Aging is a priority for health systems in Western countries, particularly because of its link to chronic diseases such as heart failure. The present research project aims to explore the molecular mechanisms of chronic inflammation in heart failure during aging, with a focus on preserved ejection fraction decompensation (HFpEF), a phenotype highly prevalent in the elderly. The study takes a multidisciplinary approach involving clinicians, cardiologists, biologists, and bioinformaticians, leveraging innovative Network Medicine methodologies and integrating clinical, epigenomic, proteomic, and environmental lifestyle data. The main objective is to conduct a large-scale epigenome-wide association study (EWAS) to analyze DNA methylation changes in circulating CD4+ and CD8+ T cells from the healthy young subject to the elderly with HFpEF. The identification of epigenetic markers associated with risk factors and diseases may clarify the role of epigenetic regulation in pathophysiology and open new perspectives for prevention, diagnosis, and treatment strategies.
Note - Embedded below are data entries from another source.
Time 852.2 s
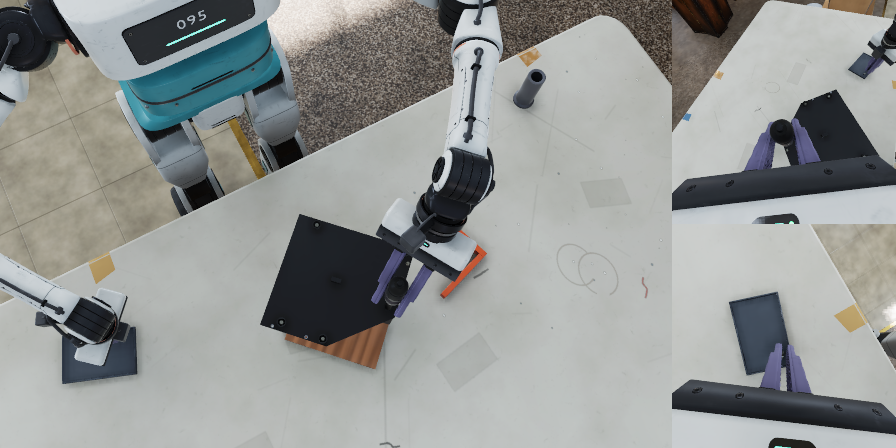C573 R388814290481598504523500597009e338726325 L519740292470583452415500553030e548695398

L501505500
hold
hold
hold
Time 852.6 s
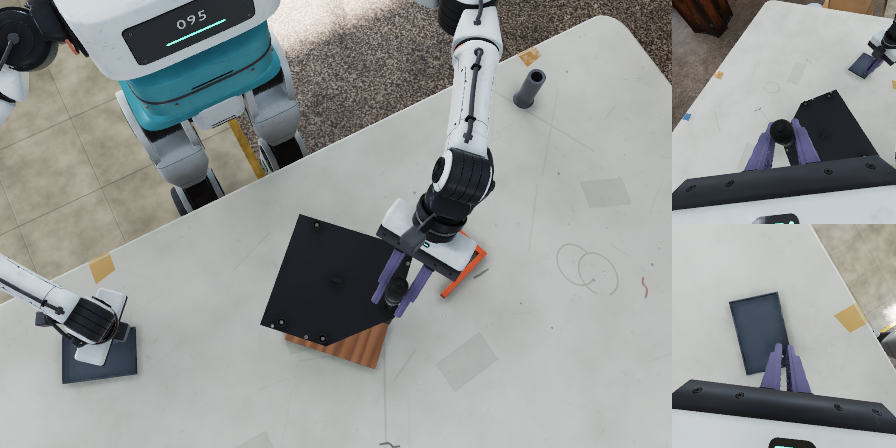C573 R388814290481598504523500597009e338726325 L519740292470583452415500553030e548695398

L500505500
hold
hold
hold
Methylomes will be analyzed within a Network Medicine framework, with construction of an inflammasome-focused interactome and integration with targeted proteomics based on 96 validated inflammatory biomarkers. Antigenic phenotyping will complement the epigenomic analysis, allowing the identification of epigenetically sensitive pro-inflammatory biomarkers throughout the developmental pathway to HFpEF. A secondary goal is the development of a simple and scalable panel of epigenetic biomarkers for early identification of decompensation in the elderly, potentially applicable directly at the patient's bedside for personalized risk stratification. The project also has social relevance, promoting awareness of healthy aging among the elderly population.
10 October 2024 – 28 February 2025
In its initial phase, the EPI-GERAS project – Epigenetics-sensitive biomarkers of inflammaging from healthy to heart failure disease (Spoke 2 Age-It) – launched WP4 activities (Omics approaches to ageing), defining the study design based on three groups of participants (A: healthy young adults aged 18–35, B: healthy elderly people >65 years old, C: elderly people >65 years old with HFpEF diagnosed according to ESC 2021 criteria, with possible stratification by severity and comorbidity). Enrolment has begun in collaboration with cardiology and geriatric centres (AORN “Ospedali dei Colli”), with the collection of the first peripheral blood samples for the isolation of CD4+ and CD8+ T cells, intended for DNA methylation (EWAS) and targeted proteomics (96 inflammatory biomarkers) analyses. Clinical screening protocols, sample collection and storage, inclusion/exclusion criteria and risk mitigation (operator training, procedure standardisation, cohort monitoring) have been defined. Two related studies on epigenetic markers in heart failure have been published in Int J Mol Sci (2025) and Basic Res Cardiol (2025), providing initial evidence for the project. The next steps include expanding the cohort, completing enrolment, configuring the bioinformatics platform for the integration of clinical, multi-omic and environmental data, and initiating epigenomic and proteomic analyses aimed at identifying sensitive biomarkers of inflammaging useful for the early stratification of HFpEF risk in the elderly.
WP4 is in the methodological preparation phase (SCENITH, miRNA primers, phospho-flow) for future analyses on subgroups with different healthy ageing trajectories. WP5 is planned for the second half of the project (patient experience, cost-benefit analysis). The main critical issues (delayed start and stop of reagent purchases) have postponed laboratory analyses, but recruitment and PA programmes are active, with a recovery plan in the next phases.